Families and cults.

Abusive families resemble cults in many respects— and evoke many of the same symptoms and struggles in their victims. 

Complex trauma is trauma that unfolds over time, is entwined with our important relationships, and is functionally inescapable— and those criteria absolutely apply to abusive families as readily as they apply to cults. 

In many abusive families, individual needs are subordinated to a functionally authoritarian head of the household— in much the same way cult acolytes are expected to subordinate their individuality to the will of an authoritarian leader. 

In abusive families, there is often a “code of silence” that is expected to be maintained by family members to protect the families’ secrets and hide the behavior of abusive family members— much like there is a “code of silence” that is expected of cult followers to protect their leaders. 

Abusive family members, especially adults, often exploit younger family members’ vulnerability in order to gain sexual or other access to them— tactics identical to abusive cult leaders who prey on their followers. 

Abusive families can “brainwash” vulnerable family members just as surely as abusive cults can, and through many the same tactics, even— including the deprivation of basic needs in order to gain compliance and adherence. 

Both abusive families and abusive cults exploit “in group” and “out group” psychological tactics to create fear in family members or followers, to minimize the chances that someone will “tell” on the family or cult to outside authorities.

The pain inflicted by abusive families is rarely limited to one domain, but most often includes a combination of physical, emotional, and sexual abuse; and this is also true of abusive cults, which also frequently mix in spiritual and financial abuse on top of those. 

Victims of familial abuse often feel shame for staying in their family’s orbit for as long as they did— much like cult followers frequently belittle themselves afterward for not recognizing what was going on sooner. 

Both abusive families and cults often cite religious principles or authority as justification for controlling family members’ or followers’ lives—which very often head f*cks family members’ or followers’ attempts to detach from them. 

Family members who have been abused very often struggle to imagine that their attempts to leave the system will be successful— they very often believe that, even if they try to leave their families, they’ll never “really” be able to leave, in much the same way cult leaders convince their followers that there is no salvation or peace outside of the group. 

It can be hard for many people to accept that their family was abusive— but it might help to step back and look at their family’s behavior and dynamics from the perspective of, “would this check out if we were talking about a cult, instead of a family?” 

Taking that step back and seeing those similarities can be a real eye opener. 

Victims of abusive families and victims of abusive cults often experience similar CPTSD symptoms upon leaving they respective situations. 

Both abusive families and cults infiltrate survivors’ beliefs about themselves, the world, and the future. 

Both abusive families and cults do everything in their power to gaslight their victims into silence and complacency, even after they’ve left. 

The culture often thinks of both abusive families and cults as relatively rare phenomena, but victims know: there are far more abusive families and cult-like groups out there than many people realize. 

Both victims of abusive families and cults need to know what CPTSD is and what CPTSD recovery entails. 

And neither victims of abusive families nor abusive cults are to blame for their experience. 

No contact, no shade.

No one goes “no contact” for the hell of it. 

I’ve never met a survivor who went “no contact” with family “impulsively.” 

The vast majority of survivors know perfectly well how profound a step going “no contact” is. 

We are not oblivious or callous.
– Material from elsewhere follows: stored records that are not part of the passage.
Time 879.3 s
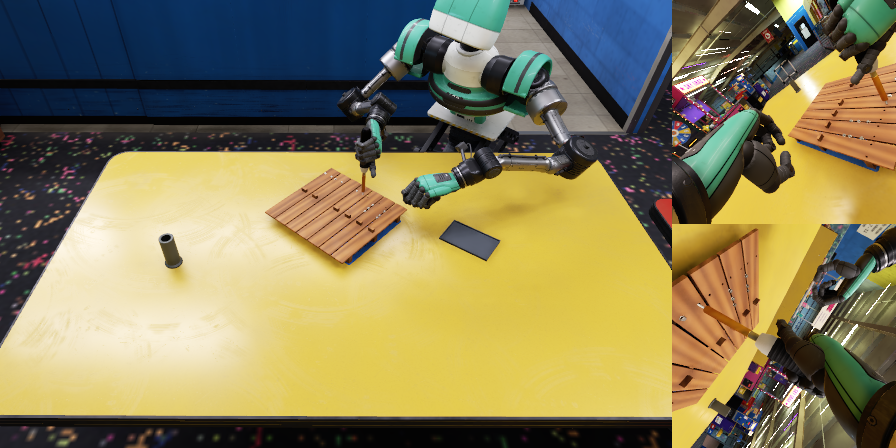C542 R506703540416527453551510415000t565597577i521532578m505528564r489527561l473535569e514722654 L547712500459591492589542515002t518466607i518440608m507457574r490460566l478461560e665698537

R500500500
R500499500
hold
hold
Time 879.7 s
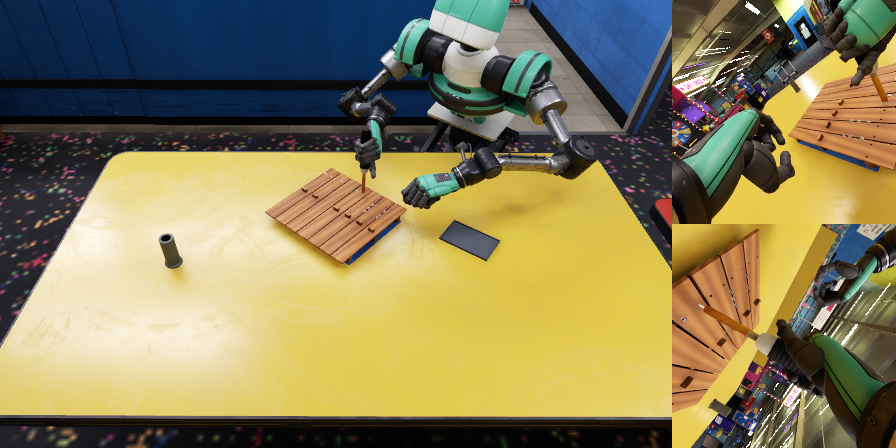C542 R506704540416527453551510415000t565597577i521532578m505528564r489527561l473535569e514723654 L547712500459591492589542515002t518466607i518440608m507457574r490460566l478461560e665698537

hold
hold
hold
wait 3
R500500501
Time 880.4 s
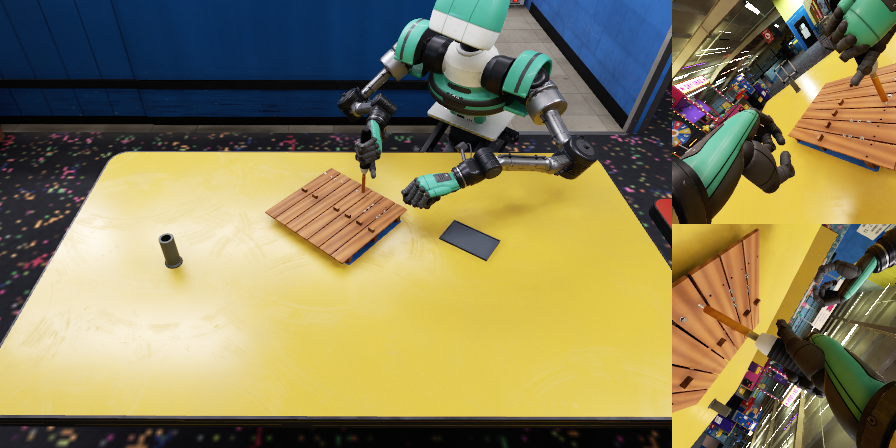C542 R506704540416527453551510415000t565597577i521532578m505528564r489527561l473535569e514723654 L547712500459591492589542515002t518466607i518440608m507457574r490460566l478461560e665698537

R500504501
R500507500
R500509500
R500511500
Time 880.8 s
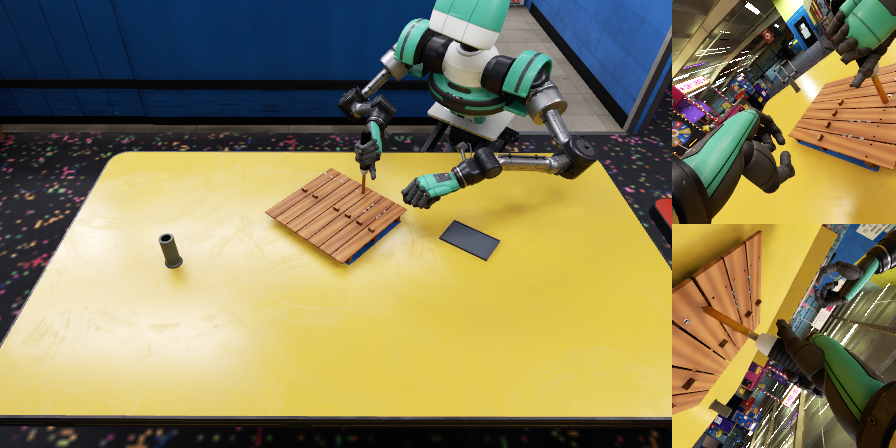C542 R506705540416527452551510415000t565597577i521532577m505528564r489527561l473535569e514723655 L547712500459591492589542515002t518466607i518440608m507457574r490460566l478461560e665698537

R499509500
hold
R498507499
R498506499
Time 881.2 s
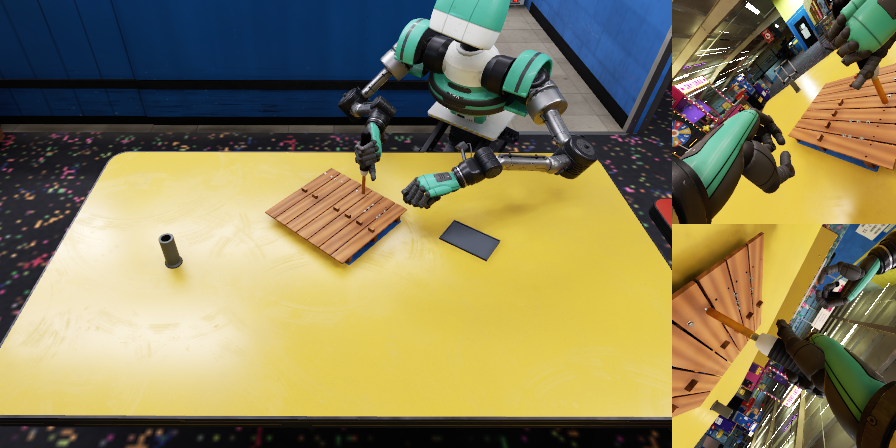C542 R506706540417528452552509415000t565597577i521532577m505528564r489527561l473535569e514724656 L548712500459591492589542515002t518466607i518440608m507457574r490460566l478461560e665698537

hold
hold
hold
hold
We know what a big deal it is. 

Which is what makes it so frustrating when people insist on reminding us what a big step going “no contact” is— and suggesting that we take time to think about it. 

Believe me: few humans think about anything as often or as deeply as trauma survivors who are considering going “no contact” with family members or others with whom they have established relationships. 
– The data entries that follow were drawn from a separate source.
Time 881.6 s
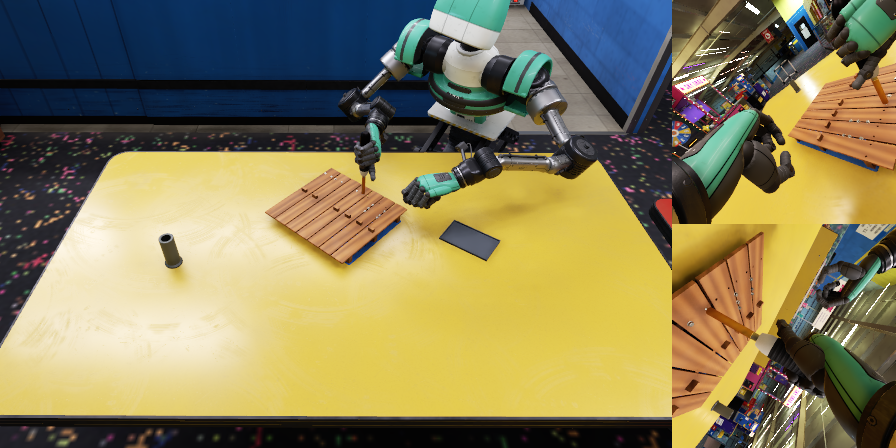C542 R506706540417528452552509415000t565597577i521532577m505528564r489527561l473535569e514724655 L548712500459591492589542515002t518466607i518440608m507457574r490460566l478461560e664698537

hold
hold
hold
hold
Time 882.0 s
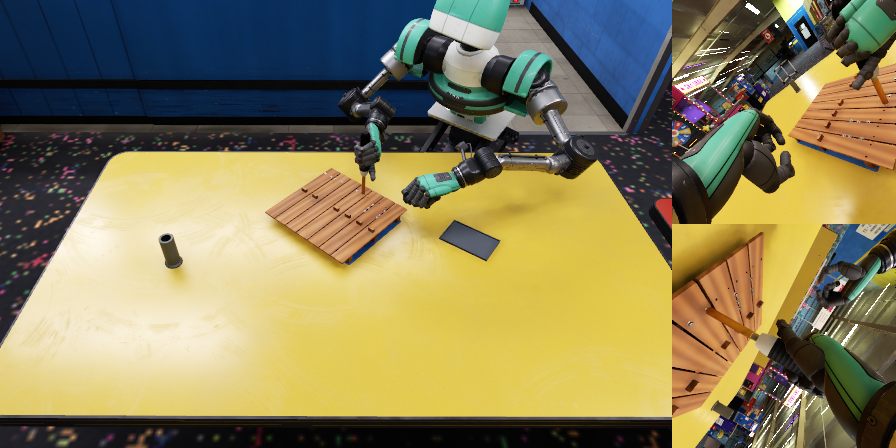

If someone is going “no contact,” that is not evidence that they are letting their emotions get the bette of them. 

To the contrary: it’s usually evidence that a relationship has become intolerable. 

Many people cannot imagine the level of pain or unsafety that would make going “no contact” a viable option for them— so they assume such a level must not exist. 
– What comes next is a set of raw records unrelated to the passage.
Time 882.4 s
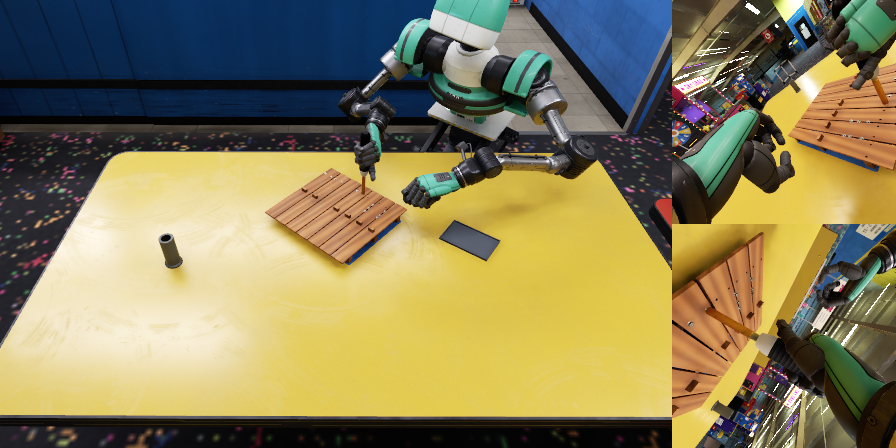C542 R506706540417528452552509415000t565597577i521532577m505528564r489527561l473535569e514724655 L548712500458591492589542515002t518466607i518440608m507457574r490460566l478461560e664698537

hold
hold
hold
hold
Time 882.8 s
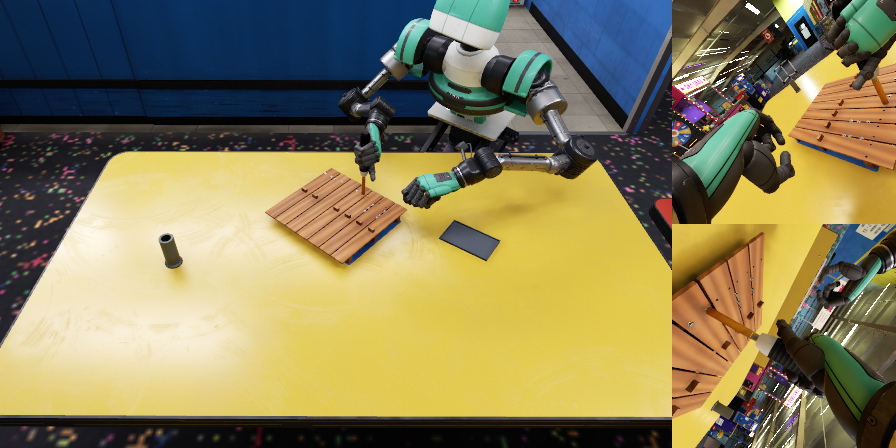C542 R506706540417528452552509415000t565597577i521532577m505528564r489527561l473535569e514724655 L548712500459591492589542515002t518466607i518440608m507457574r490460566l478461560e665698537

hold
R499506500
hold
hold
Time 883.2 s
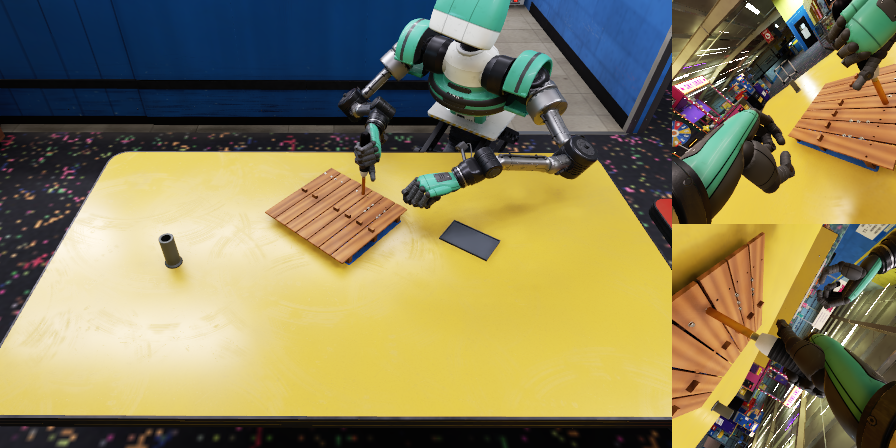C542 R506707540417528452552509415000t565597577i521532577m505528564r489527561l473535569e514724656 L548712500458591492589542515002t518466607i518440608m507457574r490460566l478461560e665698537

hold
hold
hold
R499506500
They then assume that if someone else has set a “no contact” limit, that person must be mistaken or exaggerating. 

Trauma survivors, as a group, are not prone to exaggeration. 

And almost always, when someone is thinking about going “no contact,” they’ve already tolerated a painful, unsafe relationship for for longer than they should have.

That is to say: they are not “mistaken.” 

Nobody gets to decide for you what appropriate boundaries in any given relationship “should” look like. 

Nobody but you knows what it’s like to be you in a relationship. 

Nobody but you knows what being in a particular relationship does to your safety and stability. 

Nobody but you knows the specific challenges engaging with particular people evoke for your nervous system. 

That is to say: nobody else’s opinion on how you “should” handle particular relationships is valid— and that doesn’t change even when somebody has very strong feelings about the subject. 

If you need to set a strong limit in a relationship that is putting your recovery at risk, you get to do that. 

You don’t have to explain. 

You don’t have to justify. 

You don’t have to defend. 

You can choose to do any or all of these— but you don’t HAVE to. 

Going “no contact” with family members or others who compromise your safety, stability, or recovery isn’t “breaking up a family.” 

Their behavior did that. Their choices did that. Your self-protective, recovery supporting response did not. 

Nobody goes “no contact” for the hell of it. 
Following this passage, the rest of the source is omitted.